Additionally, attempting to parse the ReadyForQuery message would add extra overhead to every query. Currently, the forwarder only checks the message type through the header without trying to interpret the message

How much overhead? It would be reading an additional 5 bytes in the message, and comparing one byte. I wouldn't expect that to be a lot of overhead, but you would know better than me.


I don't believe we should make that change solely to tackle the portal issue, especially given its relatively low usage.

This makes sense to me. For what it's worth, I don't believe there ever were plans to support session migration while there are multiple portals open.


For additional context, I'm posting the details from the spec for portals https://www.postgresql.org/docs/14/protocol-flow.html#PROTOCOL-FLOW-EXT-QUERY

If successfully created, a named portal object lasts till the end of the current transaction, unless explicitly destroyed. An unnamed portal is destroyed at the end of the transaction, or as soon as the next Bind statement specifying the unnamed portal as destination is issued. (Note that a simple Query message also destroys the unnamed portal.) Named portals must be explicitly closed before they can be redefined by another Bind message, but this is not required for the unnamed portal. Named portals can also be created and accessed at the SQL command level, using DECLARE CURSOR and FETCH.

Once a portal exists, it can be executed using an Execute message. The Execute message specifies the portal name (empty string denotes the unnamed portal) and a maximum result-row count (zero meaning “fetch all rows”). The result-row count is only meaningful for portals containing commands that return row sets; in other cases the command is always executed to completion, and the row count is ignored. The possible responses to Execute are the same as those described above for queries issued via simple query protocol, except that Execute doesn't cause ReadyForQuery or RowDescription to be issued.

If Execute terminates before completing the execution of a portal (due to reaching a nonzero result-row count), it will send a PortalSuspended message; the appearance of this message tells the frontend that another Execute should be issued against the same portal to complete the operation. The CommandComplete message indicating completion of the source SQL command is not sent until the portal's execution is completed. Therefore, an Execute phase is always terminated by the appearance of exactly one of these messages: CommandComplete, EmptyQueryResponse (if the portal was created from an empty query string), ErrorResponse, or PortalSuspended.

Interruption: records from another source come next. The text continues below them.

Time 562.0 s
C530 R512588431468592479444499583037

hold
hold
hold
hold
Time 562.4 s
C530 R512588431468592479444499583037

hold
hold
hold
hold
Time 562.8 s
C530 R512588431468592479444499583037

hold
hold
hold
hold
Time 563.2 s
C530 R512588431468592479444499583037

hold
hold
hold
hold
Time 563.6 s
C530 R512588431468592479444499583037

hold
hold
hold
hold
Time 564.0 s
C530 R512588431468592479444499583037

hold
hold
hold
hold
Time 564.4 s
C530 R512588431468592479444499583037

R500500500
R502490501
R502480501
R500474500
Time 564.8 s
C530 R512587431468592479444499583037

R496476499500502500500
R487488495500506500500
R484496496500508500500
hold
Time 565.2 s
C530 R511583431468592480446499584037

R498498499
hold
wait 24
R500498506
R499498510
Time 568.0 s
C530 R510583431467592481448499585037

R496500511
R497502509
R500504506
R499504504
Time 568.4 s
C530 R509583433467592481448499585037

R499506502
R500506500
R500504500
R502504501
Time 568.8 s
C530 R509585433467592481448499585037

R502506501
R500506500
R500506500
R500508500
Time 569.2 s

At completion of each series of extended-query messages, the frontend should issue a Sync message. This parameterless message causes the backend to close the current transaction if it's not inside a BEGIN/COMMIT transaction block (“close” meaning to commit if no error, or roll back if error). Then a ReadyForQuery response is issued. The purpose of Sync is to provide a resynchronization point for error recovery. When an error is detected while processing any extended-query message, the backend issues ErrorResponse, then reads and discards messages until a Sync is reached, then issues ReadyForQuery and returns to normal message processing. (But note that no skipping occurs if an error is detected while processing Sync — this ensures that there is one and only one ReadyForQuery sent for each Sync.)

So maybe another approach that sqlproxy could use is to count CommandComplete messages also.